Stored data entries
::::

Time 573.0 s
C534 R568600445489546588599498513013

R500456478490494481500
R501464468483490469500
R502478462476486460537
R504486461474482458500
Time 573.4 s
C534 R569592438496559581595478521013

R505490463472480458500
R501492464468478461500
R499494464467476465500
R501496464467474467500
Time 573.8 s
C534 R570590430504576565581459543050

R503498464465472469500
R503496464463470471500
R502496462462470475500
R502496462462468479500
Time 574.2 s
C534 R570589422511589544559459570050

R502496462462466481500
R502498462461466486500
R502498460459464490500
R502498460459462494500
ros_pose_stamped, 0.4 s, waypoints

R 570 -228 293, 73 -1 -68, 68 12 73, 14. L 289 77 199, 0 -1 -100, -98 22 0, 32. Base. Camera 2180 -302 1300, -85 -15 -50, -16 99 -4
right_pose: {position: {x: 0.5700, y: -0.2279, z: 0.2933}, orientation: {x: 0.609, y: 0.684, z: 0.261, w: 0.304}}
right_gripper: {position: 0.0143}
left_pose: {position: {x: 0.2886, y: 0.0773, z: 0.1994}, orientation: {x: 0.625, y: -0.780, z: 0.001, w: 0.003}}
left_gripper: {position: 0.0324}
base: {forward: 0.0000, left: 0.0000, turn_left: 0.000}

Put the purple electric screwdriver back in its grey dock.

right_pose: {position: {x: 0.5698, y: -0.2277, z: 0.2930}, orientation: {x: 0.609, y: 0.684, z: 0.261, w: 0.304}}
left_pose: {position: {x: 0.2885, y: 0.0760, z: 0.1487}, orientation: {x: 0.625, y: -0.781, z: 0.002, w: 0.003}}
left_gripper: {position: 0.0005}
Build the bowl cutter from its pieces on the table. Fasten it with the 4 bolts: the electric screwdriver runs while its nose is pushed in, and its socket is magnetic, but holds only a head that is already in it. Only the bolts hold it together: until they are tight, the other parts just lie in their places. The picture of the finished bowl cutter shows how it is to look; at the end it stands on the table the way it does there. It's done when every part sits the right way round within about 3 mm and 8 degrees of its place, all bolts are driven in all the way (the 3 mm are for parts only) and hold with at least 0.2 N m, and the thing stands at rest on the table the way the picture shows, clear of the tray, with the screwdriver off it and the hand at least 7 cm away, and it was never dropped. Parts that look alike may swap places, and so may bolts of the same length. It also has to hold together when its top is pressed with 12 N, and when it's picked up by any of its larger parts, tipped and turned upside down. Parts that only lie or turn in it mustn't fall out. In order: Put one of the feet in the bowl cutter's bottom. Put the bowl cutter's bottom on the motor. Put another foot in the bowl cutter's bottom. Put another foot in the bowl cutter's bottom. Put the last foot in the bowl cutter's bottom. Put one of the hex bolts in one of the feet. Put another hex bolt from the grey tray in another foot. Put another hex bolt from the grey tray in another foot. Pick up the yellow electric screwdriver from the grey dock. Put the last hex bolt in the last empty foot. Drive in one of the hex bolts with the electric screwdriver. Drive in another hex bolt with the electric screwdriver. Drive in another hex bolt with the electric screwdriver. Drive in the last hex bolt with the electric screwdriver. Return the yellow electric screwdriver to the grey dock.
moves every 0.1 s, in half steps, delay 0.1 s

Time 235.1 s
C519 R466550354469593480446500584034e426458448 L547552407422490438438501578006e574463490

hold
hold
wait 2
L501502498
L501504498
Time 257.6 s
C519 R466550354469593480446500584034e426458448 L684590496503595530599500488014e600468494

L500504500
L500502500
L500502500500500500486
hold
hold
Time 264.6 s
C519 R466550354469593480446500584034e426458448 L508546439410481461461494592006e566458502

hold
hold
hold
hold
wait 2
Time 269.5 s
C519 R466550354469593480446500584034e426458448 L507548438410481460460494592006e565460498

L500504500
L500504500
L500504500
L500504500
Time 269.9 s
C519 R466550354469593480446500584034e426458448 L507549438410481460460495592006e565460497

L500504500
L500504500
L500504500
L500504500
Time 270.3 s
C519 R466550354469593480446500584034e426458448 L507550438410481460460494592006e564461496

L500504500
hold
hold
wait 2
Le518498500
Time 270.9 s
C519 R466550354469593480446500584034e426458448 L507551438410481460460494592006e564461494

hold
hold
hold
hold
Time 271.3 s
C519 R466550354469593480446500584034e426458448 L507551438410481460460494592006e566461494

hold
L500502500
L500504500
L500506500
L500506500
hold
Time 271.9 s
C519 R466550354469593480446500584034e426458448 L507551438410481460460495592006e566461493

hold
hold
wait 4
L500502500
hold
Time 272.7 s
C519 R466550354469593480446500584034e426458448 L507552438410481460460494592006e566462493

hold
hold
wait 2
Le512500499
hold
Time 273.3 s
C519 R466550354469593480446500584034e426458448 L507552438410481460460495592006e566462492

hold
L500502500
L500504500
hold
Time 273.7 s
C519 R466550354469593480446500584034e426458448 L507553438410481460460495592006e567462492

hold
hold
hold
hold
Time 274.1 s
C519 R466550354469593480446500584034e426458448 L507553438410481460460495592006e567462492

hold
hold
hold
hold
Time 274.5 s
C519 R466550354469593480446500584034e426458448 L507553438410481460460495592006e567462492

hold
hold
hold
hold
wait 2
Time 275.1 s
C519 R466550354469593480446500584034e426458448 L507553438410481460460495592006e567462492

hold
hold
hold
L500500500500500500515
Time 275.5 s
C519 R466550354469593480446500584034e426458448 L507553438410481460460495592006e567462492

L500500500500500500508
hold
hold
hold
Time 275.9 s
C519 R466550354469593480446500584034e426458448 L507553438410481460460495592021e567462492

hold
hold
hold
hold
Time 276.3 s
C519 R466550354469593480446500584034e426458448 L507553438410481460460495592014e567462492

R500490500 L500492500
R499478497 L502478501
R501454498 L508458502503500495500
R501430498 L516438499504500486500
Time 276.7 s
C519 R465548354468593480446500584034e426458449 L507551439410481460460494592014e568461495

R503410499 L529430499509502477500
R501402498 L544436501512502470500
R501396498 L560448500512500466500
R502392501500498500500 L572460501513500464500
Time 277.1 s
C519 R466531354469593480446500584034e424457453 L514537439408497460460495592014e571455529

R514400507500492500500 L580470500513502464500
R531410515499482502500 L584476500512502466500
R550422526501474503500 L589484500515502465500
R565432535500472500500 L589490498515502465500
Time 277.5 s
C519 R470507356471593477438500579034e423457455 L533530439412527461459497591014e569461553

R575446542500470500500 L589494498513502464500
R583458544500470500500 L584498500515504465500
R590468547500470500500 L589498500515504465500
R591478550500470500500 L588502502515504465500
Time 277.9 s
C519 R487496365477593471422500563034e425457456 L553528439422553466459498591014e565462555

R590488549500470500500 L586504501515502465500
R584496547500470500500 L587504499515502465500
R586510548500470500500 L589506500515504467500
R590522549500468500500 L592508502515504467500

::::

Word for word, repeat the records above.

Time 573.0 s
C534 R568600445489546588599498513013

R500456478490494481500
R501464468483490469500
R502478462476486460537
R504486461474482458500
Time 573.4 s
C534 R569592438496559581595478521013

R505490463472480458500
R501492464468478461500
R499494464467476465500
R501496464467474467500
Time 573.8 s
C534 R570590430504576565581459543050

R503498464465472469500
R503496464463470471500
R502496462462470475500
R502496462462468479500
Time 574.2 s
C534 R570589422511589544559459570050

R502496462462466481500
R502498462461466486500
R502498460459464490500
R502498460459462494500
ros_pose_stamped, 0.4 s, waypoints

R 570 -228 293, 73 -1 -68, 68 12 73, 14. L 289 77 199, 0 -1 -100, -98 22 0, 32. Base. Camera 2180 -302 1300, -85 -15 -50, -16 99 -4
right_pose: {position: {x: 0.5700, y: -0.2279, z: 0.2933}, orientation: {x: 0.609, y: 0.684, z: 0.261, w: 0.304}}
right_gripper: {position: 0.0143}
left_pose: {position: {x: 0.2886, y: 0.0773, z: 0.1994}, orientation: {x: 0.625, y: -0.780, z: 0.001, w: 0.003}}
left_gripper: {position: 0.0324}
base: {forward: 0.0000, left: 0.0000, turn_left: 0.000}

Put the purple electric screwdriver back in its grey dock.

right_pose: {position: {x: 0.5698, y: -0.2277, z: 0.2930}, orientation: {x: 0.609, y: 0.684, z: 0.261, w: 0.304}}
left_pose: {position: {x: 0.2885, y: 0.0760, z: 0.1487}, orientation: {x: 0.625, y: -0.781, z: 0.002, w: 0.003}}
left_gripper: {position: 0.0005}
Build the bowl cutter from its pieces on the table. Fasten it with the 4 bolts: the electric screwdriver runs while its nose is pushed in, and its socket is magnetic, but holds only a head that is already in it. Only the bolts hold it together: until they are tight, the other parts just lie in their places. The picture of the finished bowl cutter shows how it is to look; at the end it stands on the table the way it does there. It's done when every part sits the right way round within about 3 mm and 8 degrees of its place, all bolts are driven in all the way (the 3 mm are for parts only) and hold with at least 0.2 N m, and the thing stands at rest on the table the way the picture shows, clear of the tray, with the screwdriver off it and the hand at least 7 cm away, and it was never dropped. Parts that look alike may swap places, and so may bolts of the same length. It also has to hold together when its top is pressed with 12 N, and when it's picked up by any of its larger parts, tipped and turned upside down. Parts that only lie or turn in it mustn't fall out. In order: Put one of the feet in the bowl cutter's bottom. Put the bowl cutter's bottom on the motor. Put another foot in the bowl cutter's bottom. Put another foot in the bowl cutter's bottom. Put the last foot in the bowl cutter's bottom. Put one of the hex bolts in one of the feet. Put another hex bolt from the grey tray in another foot. Put another hex bolt from the grey tray in another foot. Pick up the yellow electric screwdriver from the grey dock. Put the last hex bolt in the last empty foot. Drive in one of the hex bolts with the electric screwdriver. Drive in another hex bolt with the electric screwdriver. Drive in another hex bolt with the electric screwdriver. Drive in the last hex bolt with the electric screwdriver. Return the yellow electric screwdriver to the grey dock.
moves every 0.1 s, in half steps, delay 0.1 s

Time 235.1 s
C519 R466550354469593480446500584034e426458448 L547552407422490438438501578006e574463490

hold
hold
wait 2
L501502498
L501504498
Time 257.6 s
C519 R466550354469593480446500584034e426458448 L684590496503595530599500488014e600468494

L500504500
L500502500
L500502500500500500486
hold
hold
Time 264.6 s
C519 R466550354469593480446500584034e426458448 L508546439410481461461494592006e566458502

hold
hold
hold
hold
wait 2
Time 269.5 s
C519 R466550354469593480446500584034e426458448 L507548438410481460460494592006e565460498

L500504500
L500504500
L500504500
L500504500
Time 269.9 s
C519 R466550354469593480446500584034e426458448 L507549438410481460460495592006e565460497

L500504500
L500504500
L500504500
L500504500
Time 270.3 s
C519 R466550354469593480446500584034e426458448 L507550438410481460460494592006e564461496

L500504500
hold
hold
wait 2
Le518498500
Time 270.9 s
C519 R466550354469593480446500584034e426458448 L507551438410481460460494592006e564461494

hold
hold
hold
hold
Time 271.3 s
C519 R466550354469593480446500584034e426458448 L507551438410481460460494592006e566461494

hold
L500502500
L500504500
L500506500
L500506500
hold
Time 271.9 s
C519 R466550354469593480446500584034e426458448 L507551438410481460460495592006e566461493

hold
hold
wait 4
L500502500
hold
Time 272.7 s
C519 R466550354469593480446500584034e426458448 L507552438410481460460494592006e566462493

hold
hold
wait 2
Le512500499
hold
Time 273.3 s
C519 R466550354469593480446500584034e426458448 L507552438410481460460495592006e566462492

hold
L500502500
L500504500
hold
Time 273.7 s
C519 R466550354469593480446500584034e426458448 L507553438410481460460495592006e567462492

hold
hold
hold
hold
Time 274.1 s
C519 R466550354469593480446500584034e426458448 L507553438410481460460495592006e567462492

hold
hold
hold
hold
Time 274.5 s
C519 R466550354469593480446500584034e426458448 L507553438410481460460495592006e567462492

hold
hold
hold
hold
wait 2
Time 275.1 s
C519 R466550354469593480446500584034e426458448 L507553438410481460460495592006e567462492

hold
hold
hold
L500500500500500500515
Time 275.5 s
C519 R466550354469593480446500584034e426458448 L507553438410481460460495592006e567462492

L500500500500500500508
hold
hold
hold
Time 275.9 s
C519 R466550354469593480446500584034e426458448 L507553438410481460460495592021e567462492

hold
hold
hold
hold
Time 276.3 s
C519 R466550354469593480446500584034e426458448 L507553438410481460460495592014e567462492

R500490500 L500492500
R499478497 L502478501
R501454498 L508458502503500495500
R501430498 L516438499504500486500
Time 276.7 s
C519 R465548354468593480446500584034e426458449 L507551439410481460460494592014e568461495

R503410499 L529430499509502477500
R501402498 L544436501512502470500
R501396498 L560448500512500466500
R502392501500498500500 L572460501513500464500
Time 277.1 s
C519 R466531354469593480446500584034e424457453 L514537439408497460460495592014e571455529

R514400507500492500500 L580470500513502464500
R531410515499482502500 L584476500512502466500
R550422526501474503500 L589484500515502465500
R565432535500472500500 L589490498515502465500
Time 277.5 s
C519 R470507356471593477438500579034e423457455 L533530439412527461459497591014e569461553

R575446542500470500500 L589494498513502464500
R583458544500470500500 L584498500515504465500
R590468547500470500500 L589498500515504465500
R591478550500470500500 L588502502515504465500
Time 277.9 s
C519 R487496365477593471422500563034e425457456 L553528439422553466459498591014e565462555

R590488549500470500500 L586504501515502465500
R584496547500470500500 L587504499515502465500
R586510548500470500500 L589506500515504467500
R590522549500468500500 L592508502515504467500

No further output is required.